It is accordingly an object of the present invention to provide a fuel
additive composition which overcomes the foregoing disadvantage.
It is another object of the invention to provide a method for the treatment
of liquid hydrocarbon fuels which has the capability of significantly
lowering the pollution characteristics of such fuels when used in internal
combustion engines.
It is a more specific object of the present invention to provide a fuel
additive composition which can be added to liquid hydrocarbon fuels to
promote cleaner, more efficient combustion thereof in internal combustion
engines.
It is another related object of the invention to provide a method for the
treatment of liquid hydrocarbon fuels with a fuel additive composition
whereby the pollution emitted by the treated fuel is substantially
reduced.
These and other objects and advantages of the invention will appear more
fully hereinafter by way of the following description of the invention.
SUMMARY OF THE INVENTION
The concepts of the present invention reside in a novel fuel additive
composition which is not only simple and inexpensive to manufacture, but
also has the capability of enhancing the performance characteristics of
liquid hydrocarbon fuels such that the treated fuels, when consumed in an
internal combustion engine, burn far more efficiently with substantially
less emissions. In accordance with the concepts of the invention, the fuel
additive composition is formulated with a novel combination of components
which function together to significantly reduce hydrocarbon emissions in
the burning of fuel to which the additive has been combined in internal
combustion engines.
The fuel additive composition of the present invention is formulated to
contain mineral seal oil, mineral spirits, an ethylene glycol monoalkyl
ether and at least one ethoxylated long chain phenol as a surfactant. The
precise manner in which the foregoing components function in combination
with each other is not fully understood at the present time. Without
limiting the invention as to theory, however, it is believed that the
mineral seal oil serves to provide upper cylinder lubrication as part of
the combustion process. The mineral spirits appear to promote rapid
oxidation of the hydrocarbon fuel with which the additive is combined and
the glycol ether in combination with the surfactant appears to disperse
water contained within the fuel system containing the additive so as not
to interfere with the complete combustion of the treated fuel. Tests have
shown that gasoline which has been treated with the fuel additive in the
present invention can virtually immediately cause internal combustion
engines to meet, and sometimes exceed, current pollution standards even
with an internal combustion engine which is poorly tuned.

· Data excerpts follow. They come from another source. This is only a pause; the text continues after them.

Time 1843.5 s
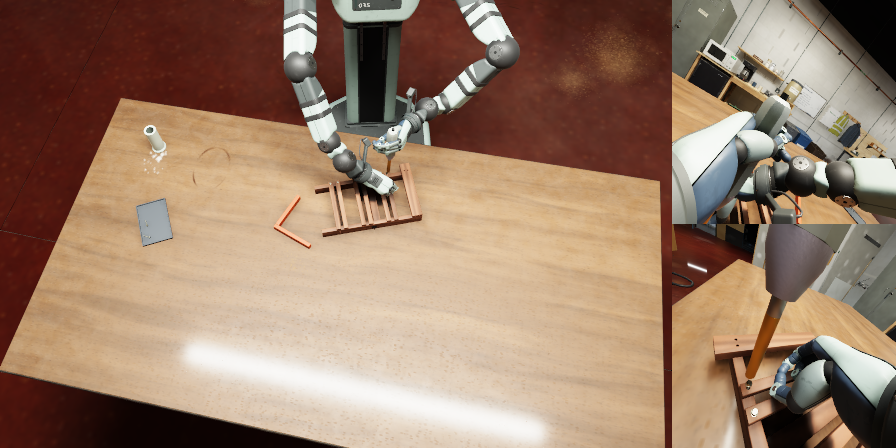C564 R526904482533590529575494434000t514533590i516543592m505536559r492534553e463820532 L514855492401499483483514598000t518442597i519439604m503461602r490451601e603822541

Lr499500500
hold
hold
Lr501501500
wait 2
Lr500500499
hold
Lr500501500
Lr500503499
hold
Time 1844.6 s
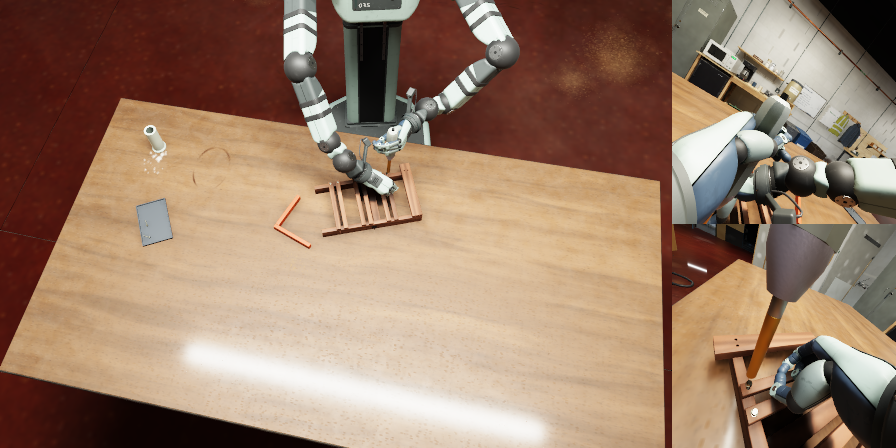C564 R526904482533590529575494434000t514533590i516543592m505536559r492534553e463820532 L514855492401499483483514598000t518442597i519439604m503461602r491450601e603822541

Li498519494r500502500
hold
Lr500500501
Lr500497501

In accordance with another concept of the invention, the present invention
is also directed to a method of treatment of liquid hydrocarbon fuels with
the fuel additive. In accordance with the method of the invention, the
fuel additive composition is added to a liquid hydrocarbon fuel, which can
then be burned in an internal combustion engine. The treatment of he
liquid hydrocarbon fuel with the fuel additive composition has been found
to dramatically decrease the emissions given off during combustion in
gasoline engines.
DETAILED DESCRIPTION OF THE INVENTION
The fuel additive composition of the present invention is formulated to
include, as one component thereof, mineral seal oil. The term "mineral
seal oil" as used herein is well understood by those skilled in the art as
referring to well-known lubricating oils, mineral oils and high boiling
petroleum distillates having a boiling point above 250.degree. C., and
preferably within the range of 270.degree. C. to 370.degree. C. Such oils
are well known to those skilled in the art, and are described in detail in
U.S. Pat. No. 4,443,348, the disclosure of which is incorporated herein by
reference. As indicated above and without limiting the invention as to
theory, it is believed that the mineral seal oil serves to provide upper
cylinder lubrication when a fuel containing the fuel additive composition
of the present invention is consumed in an internal combustion engine.

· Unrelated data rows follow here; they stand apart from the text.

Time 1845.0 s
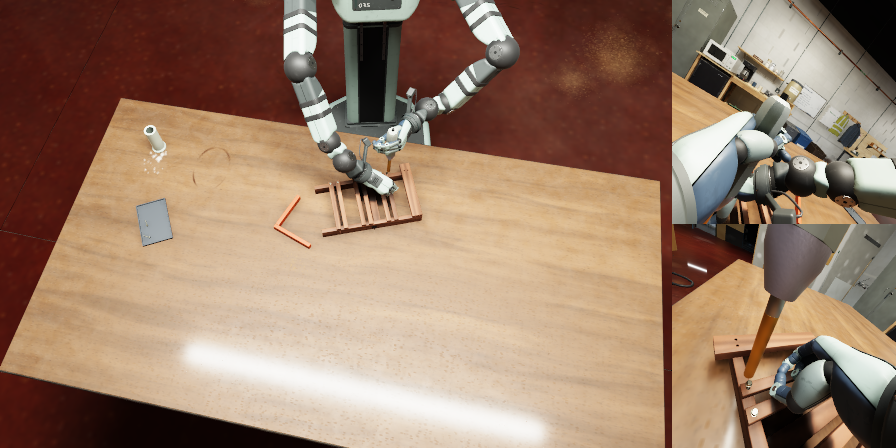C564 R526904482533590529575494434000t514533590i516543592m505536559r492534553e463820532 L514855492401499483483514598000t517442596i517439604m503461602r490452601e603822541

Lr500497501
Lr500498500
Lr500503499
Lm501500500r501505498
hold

Another component employed in the formulation of the fuel additive
composition of the present invention is referred to as mineral spirits,
another well understood term as described in U.S. Pat. No. 4,443,348. The
term "mineral spirits" covers low boiling petroleum fractions boiling at a
temperature of at least 150.degree. C. and preferably a temperature within
the range of about 150.degree. C. to about 220.degree. C. Again, without
limiting the invention as to theory, it is believed that the mineral
spirits component of the fuel treatment composition of the present
invention serves at least in part to control the combustion of the fuel
with which the additive is combined.
Another component used in the practice of the present invention is an
ethylene glycol monoalkyl ether. Preferred for use in the practice of the
present invention are those ethers having the following structural
formula:
HO--CH.sub.2 --CH.sub.2 --O--R.sub.1
wherein R.sub.1 is an alkyl group containing 3 to 6 carbon atoms (e.g.,
propyl, butyl, isobutyl, pentyl and hexyl groups). The preferred ether
employed in the practice of the present invention is ethylene glycol
monobutyl ether.
The fuel additive composition of the present invention is likewise
formulated to include at least one alkyl aromatic ethoxylated surfactant.

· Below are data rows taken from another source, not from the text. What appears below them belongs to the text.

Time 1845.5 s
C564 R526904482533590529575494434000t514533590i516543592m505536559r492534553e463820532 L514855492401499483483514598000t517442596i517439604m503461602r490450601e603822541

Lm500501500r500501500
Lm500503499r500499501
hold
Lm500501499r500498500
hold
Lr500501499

Again, without limiting the invention as to theory, it is believed that
the surfactant and the ether cooperate each with the other to minimize the
effects of water contained in the fuel during the combustion process. In
the preferred practice of the present invention, the surfactant is at
least one compound having the formula:
##STR1##
wherein R.sub.2 is a long chain alkyl group, and preferably one containing
6 to 12 carbon atoms (e.g., heptyl, octyl, nonyl, decyl, etc.). R.sub.3 is
selected from the group consisting of hydrogen and lower alkyl (e.g.,
methyl, ethyl, propyl) and n is an integer ranging from 2 to 12. It is
frequently preferred, in the practice of the present invention, to use
combinations of the foregoing surfactants. For example, it is possible and
sometimes desirable to employ an ethoxylate wherein R.sub.3 is lower alkyl
and/or an ethoxylated compound where R.sub.3 is hydrogen. Such surfactants
are commercially available under the trademark TERGITOL. For example,
TERGITOL NP-4 is a nonyl phenol polyethoxylate while TERGITOL NP-9 is a
nonyl phenol polyethylene glycol ether. It has been found that
particularly effective results are achieved in reducing hydrocarbon
emissions when TERGITOL NP-4 and TERGITOL NP-9 are used in combination
with each other.
The fuel additive composition of the present invention can also be
formulated with other components which do not materially effect the
composition. For example, it is frequently desirable to formulate the
composition to contain a dye to allow workers handling the composition to
distinguish between the additive composition and other petroleum products.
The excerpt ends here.